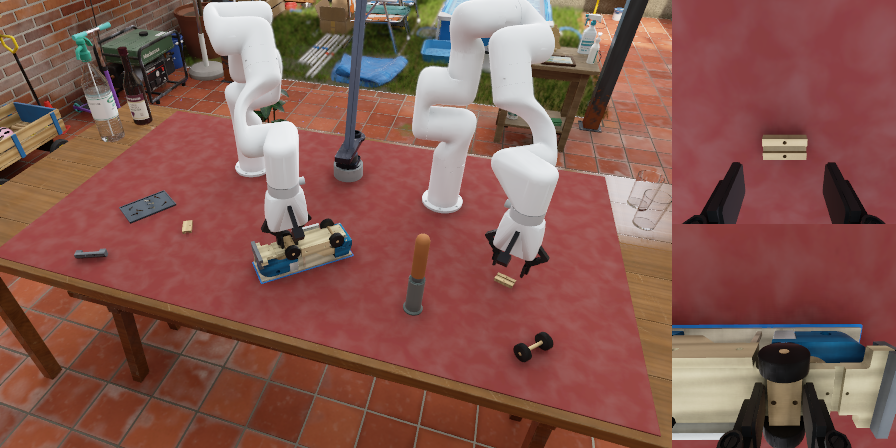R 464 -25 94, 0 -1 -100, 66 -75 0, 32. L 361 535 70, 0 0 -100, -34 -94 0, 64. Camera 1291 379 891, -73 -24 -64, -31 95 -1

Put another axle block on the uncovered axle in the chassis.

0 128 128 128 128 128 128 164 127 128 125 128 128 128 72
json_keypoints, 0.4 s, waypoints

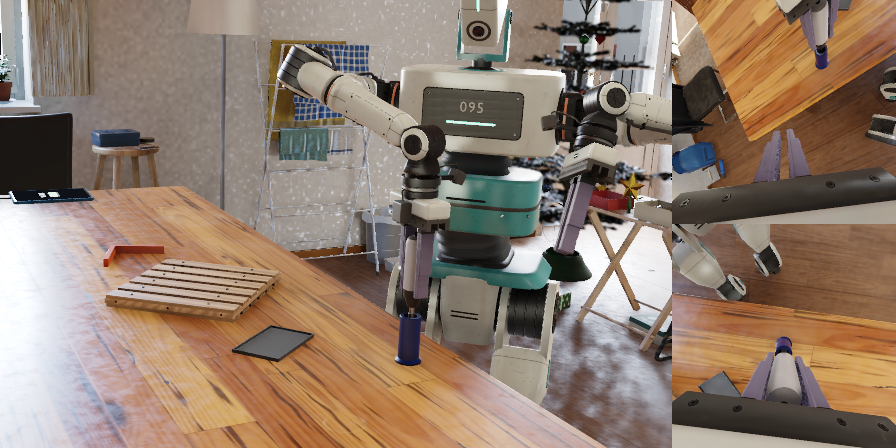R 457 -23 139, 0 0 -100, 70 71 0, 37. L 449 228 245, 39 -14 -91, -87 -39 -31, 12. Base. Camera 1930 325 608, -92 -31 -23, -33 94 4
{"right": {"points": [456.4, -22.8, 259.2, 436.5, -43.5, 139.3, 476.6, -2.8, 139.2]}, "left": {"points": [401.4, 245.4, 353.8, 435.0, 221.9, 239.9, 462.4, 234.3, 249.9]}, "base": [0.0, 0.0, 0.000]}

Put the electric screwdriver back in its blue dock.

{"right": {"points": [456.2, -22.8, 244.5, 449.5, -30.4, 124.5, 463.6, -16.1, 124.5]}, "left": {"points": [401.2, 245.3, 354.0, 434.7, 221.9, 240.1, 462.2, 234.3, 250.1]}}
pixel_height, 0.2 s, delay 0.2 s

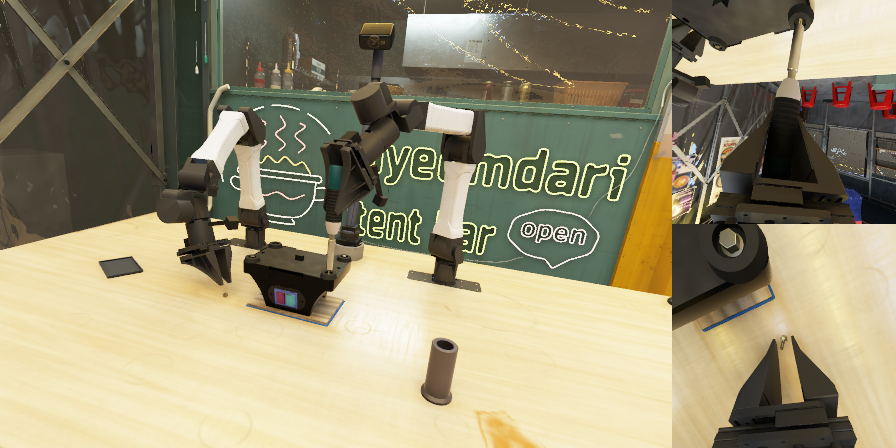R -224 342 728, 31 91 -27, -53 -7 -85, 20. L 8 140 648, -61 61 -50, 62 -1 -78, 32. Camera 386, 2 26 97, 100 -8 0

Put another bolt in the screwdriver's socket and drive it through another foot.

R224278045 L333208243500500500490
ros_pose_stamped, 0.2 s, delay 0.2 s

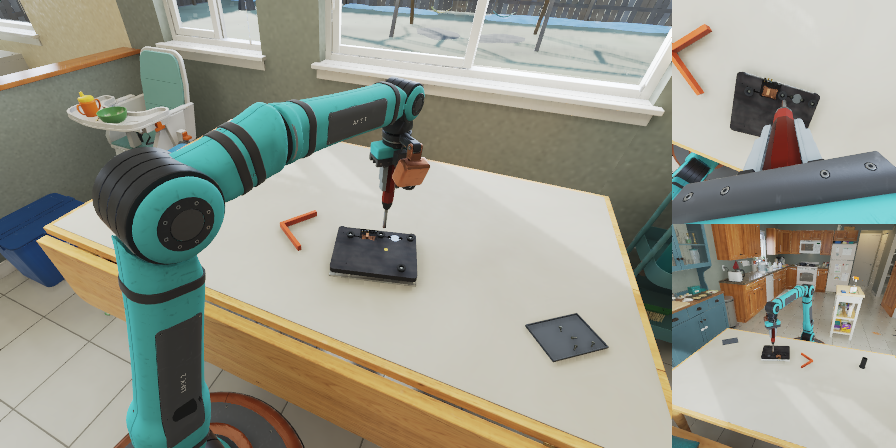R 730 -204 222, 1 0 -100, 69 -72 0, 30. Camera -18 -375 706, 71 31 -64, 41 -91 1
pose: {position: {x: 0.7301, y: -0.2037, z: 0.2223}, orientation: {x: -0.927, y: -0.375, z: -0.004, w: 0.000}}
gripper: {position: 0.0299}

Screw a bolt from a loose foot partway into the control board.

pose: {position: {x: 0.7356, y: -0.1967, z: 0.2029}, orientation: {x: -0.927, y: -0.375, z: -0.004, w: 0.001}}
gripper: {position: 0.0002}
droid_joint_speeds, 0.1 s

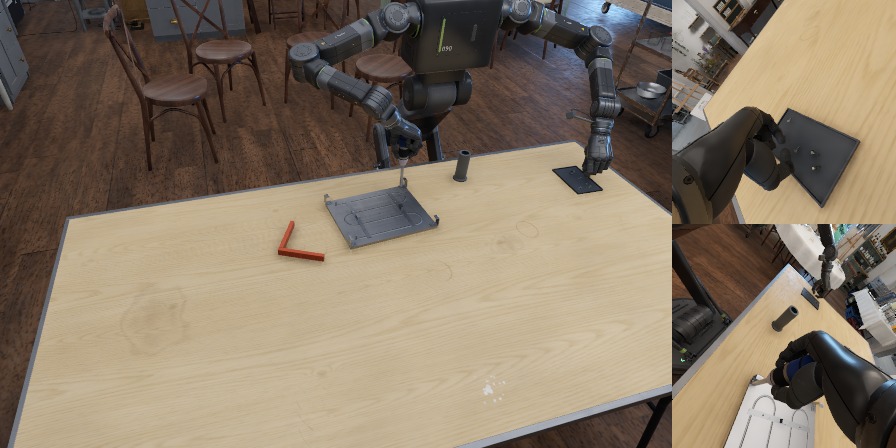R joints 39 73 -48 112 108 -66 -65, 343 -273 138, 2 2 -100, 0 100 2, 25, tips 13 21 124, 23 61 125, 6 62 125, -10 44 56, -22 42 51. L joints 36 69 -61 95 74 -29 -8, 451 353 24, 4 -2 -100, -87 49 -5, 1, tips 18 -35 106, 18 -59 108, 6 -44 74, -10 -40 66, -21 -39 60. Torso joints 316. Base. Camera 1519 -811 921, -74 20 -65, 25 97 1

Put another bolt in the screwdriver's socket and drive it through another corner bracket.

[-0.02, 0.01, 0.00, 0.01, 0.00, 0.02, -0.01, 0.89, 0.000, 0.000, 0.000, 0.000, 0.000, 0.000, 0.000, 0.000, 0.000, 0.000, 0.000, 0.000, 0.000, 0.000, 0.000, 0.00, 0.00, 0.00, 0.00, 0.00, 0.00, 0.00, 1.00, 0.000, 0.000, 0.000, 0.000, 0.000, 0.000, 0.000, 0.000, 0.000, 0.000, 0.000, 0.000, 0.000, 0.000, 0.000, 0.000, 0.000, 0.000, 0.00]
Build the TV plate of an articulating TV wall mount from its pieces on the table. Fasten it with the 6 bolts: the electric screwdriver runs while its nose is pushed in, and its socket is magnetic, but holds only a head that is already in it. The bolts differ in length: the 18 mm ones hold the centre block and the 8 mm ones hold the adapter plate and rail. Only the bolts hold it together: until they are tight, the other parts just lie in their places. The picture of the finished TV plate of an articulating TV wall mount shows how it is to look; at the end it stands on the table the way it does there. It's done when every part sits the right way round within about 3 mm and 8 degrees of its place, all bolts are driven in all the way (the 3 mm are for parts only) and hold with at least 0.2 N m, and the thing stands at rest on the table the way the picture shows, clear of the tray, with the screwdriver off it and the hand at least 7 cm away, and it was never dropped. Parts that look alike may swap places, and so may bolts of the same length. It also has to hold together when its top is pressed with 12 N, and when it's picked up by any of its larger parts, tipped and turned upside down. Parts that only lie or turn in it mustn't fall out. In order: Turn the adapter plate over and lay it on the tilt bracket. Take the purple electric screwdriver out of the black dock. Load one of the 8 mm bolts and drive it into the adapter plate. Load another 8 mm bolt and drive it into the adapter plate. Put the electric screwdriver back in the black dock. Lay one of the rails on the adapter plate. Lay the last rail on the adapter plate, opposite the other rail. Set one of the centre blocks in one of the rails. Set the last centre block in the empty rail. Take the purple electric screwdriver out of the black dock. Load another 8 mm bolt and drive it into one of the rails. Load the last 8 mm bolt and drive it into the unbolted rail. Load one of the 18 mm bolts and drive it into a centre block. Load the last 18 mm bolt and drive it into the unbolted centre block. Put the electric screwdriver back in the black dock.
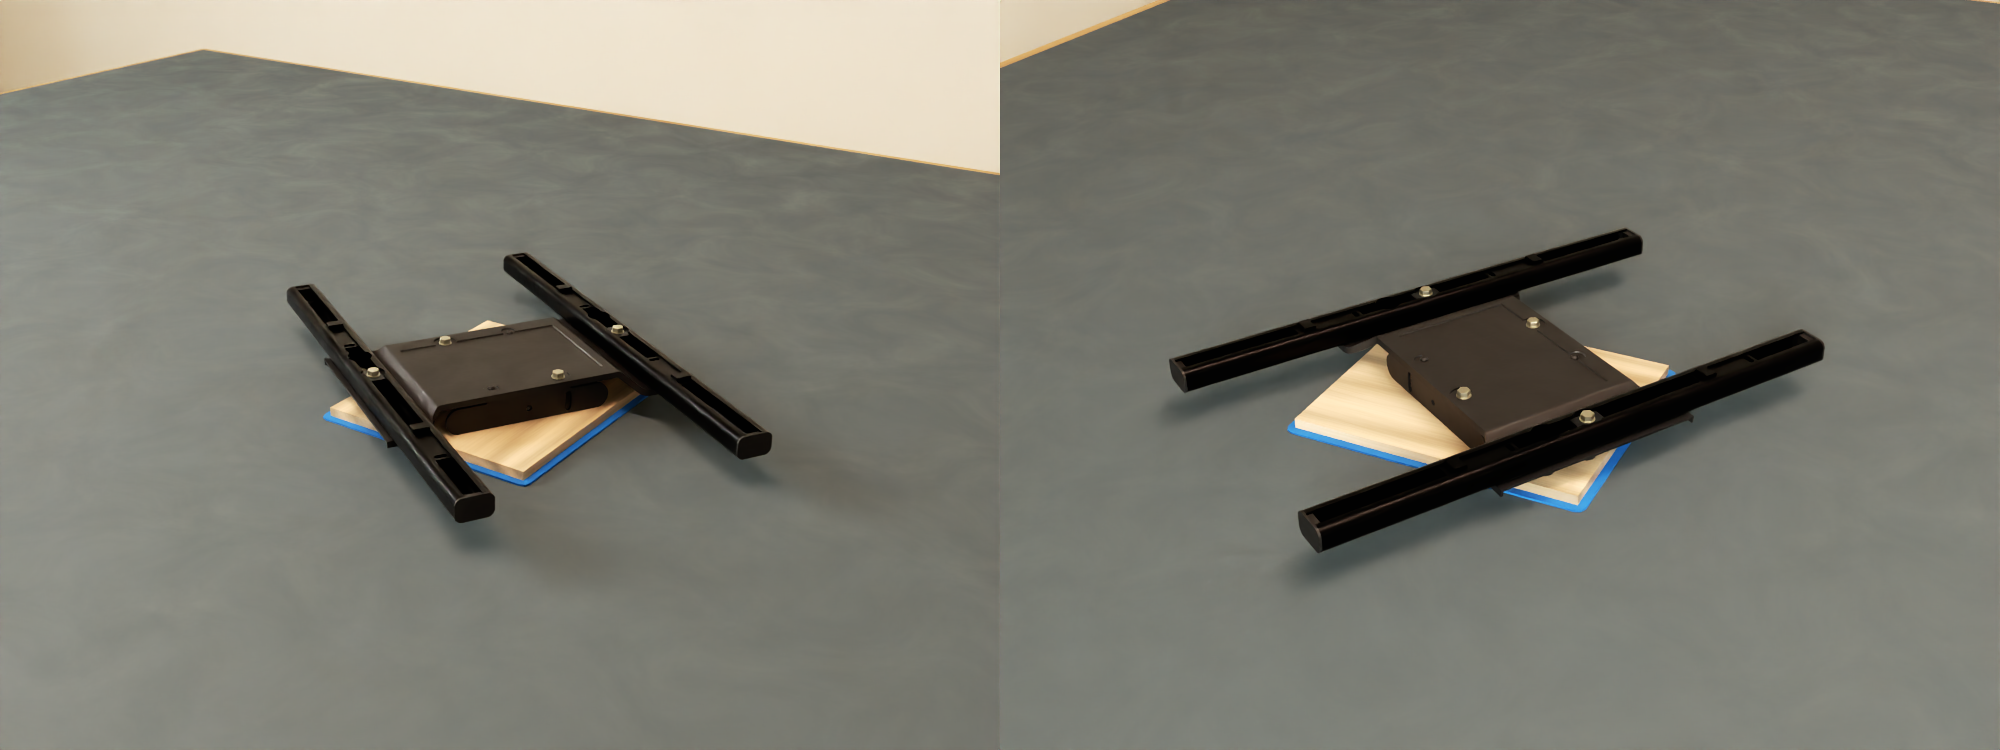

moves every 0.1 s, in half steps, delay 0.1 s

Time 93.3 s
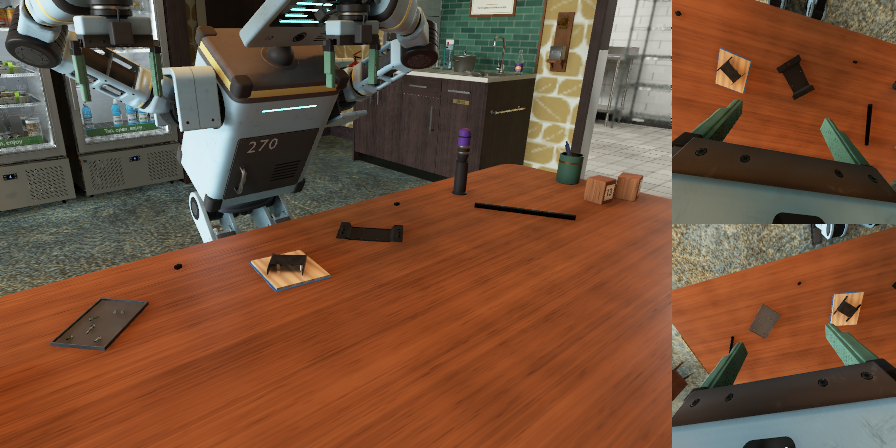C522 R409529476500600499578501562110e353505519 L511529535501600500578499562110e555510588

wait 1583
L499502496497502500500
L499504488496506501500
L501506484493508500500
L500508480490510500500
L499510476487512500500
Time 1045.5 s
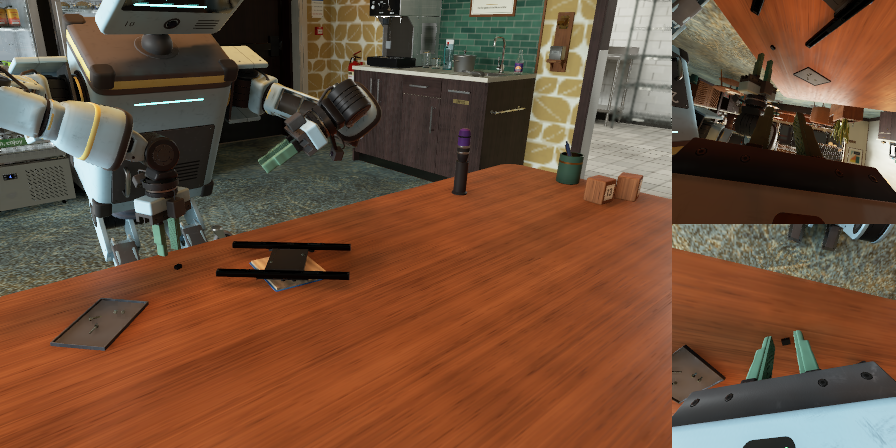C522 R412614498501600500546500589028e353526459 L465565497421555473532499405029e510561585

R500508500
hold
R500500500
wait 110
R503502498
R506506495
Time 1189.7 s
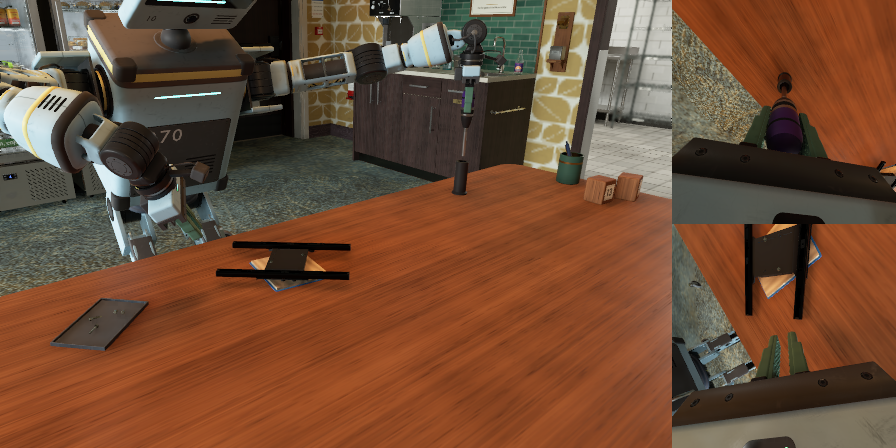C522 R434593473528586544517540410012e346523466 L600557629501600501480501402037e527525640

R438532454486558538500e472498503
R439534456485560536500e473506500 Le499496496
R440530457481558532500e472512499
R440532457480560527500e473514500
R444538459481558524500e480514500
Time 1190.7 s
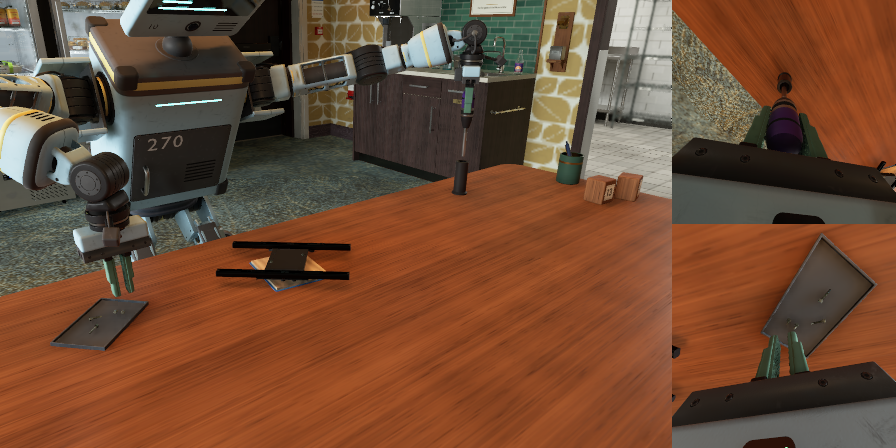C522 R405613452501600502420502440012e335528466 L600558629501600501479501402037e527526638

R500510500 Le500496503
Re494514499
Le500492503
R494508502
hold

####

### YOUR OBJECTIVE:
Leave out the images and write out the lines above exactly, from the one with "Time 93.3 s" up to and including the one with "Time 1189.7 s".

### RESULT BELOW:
Time 93.3 s
C522 R409529476500600499578501562110e353505519 L511529535501600500578499562110e555510588

wait 1583
L499502496497502500500
L499504488496506501500
L501506484493508500500
L500508480490510500500
L499510476487512500500
Time 1045.5 s
C522 R412614498501600500546500589028e353526459 L465565497421555473532499405029e510561585

R500508500
hold
R500500500
wait 110
R503502498
R506506495
Time 1189.7 s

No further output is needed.